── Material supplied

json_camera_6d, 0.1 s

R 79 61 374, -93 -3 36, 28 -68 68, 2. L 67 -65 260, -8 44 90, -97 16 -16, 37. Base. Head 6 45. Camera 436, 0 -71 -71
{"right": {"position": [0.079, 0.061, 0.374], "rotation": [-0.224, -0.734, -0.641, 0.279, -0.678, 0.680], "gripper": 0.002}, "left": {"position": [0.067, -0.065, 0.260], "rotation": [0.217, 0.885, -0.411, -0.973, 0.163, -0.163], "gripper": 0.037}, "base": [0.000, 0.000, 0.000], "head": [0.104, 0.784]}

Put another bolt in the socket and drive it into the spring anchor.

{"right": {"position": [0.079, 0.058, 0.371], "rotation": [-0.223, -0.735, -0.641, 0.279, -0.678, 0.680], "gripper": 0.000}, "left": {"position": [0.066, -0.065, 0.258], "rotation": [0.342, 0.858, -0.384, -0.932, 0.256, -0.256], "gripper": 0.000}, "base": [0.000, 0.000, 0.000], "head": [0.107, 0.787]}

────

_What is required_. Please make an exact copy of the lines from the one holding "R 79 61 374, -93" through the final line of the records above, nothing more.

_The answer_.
R 79 61 374, -93 -3 36, 28 -68 68, 2. L 67 -65 260, -8 44 90, -97 16 -16, 37. Base. Head 6 45. Camera 436, 0 -71 -71
{"right": {"position": [0.079, 0.061, 0.374], "rotation": [-0.224, -0.734, -0.641, 0.279, -0.678, 0.680], "gripper": 0.002}, "left": {"position": [0.067, -0.065, 0.260], "rotation": [0.217, 0.885, -0.411, -0.973, 0.163, -0.163], "gripper": 0.037}, "base": [0.000, 0.000, 0.000], "head": [0.104, 0.784]}

Put another bolt in the socket and drive it into the spring anchor.

{"right": {"position": [0.079, 0.058, 0.371], "rotation": [-0.223, -0.735, -0.641, 0.279, -0.678, 0.680], "gripper": 0.000}, "left": {"position": [0.066, -0.065, 0.258], "rotation": [0.342, 0.858, -0.384, -0.932, 0.256, -0.256], "gripper": 0.000}, "base": [0.000, 0.000, 0.000], "head": [0.107, 0.787]}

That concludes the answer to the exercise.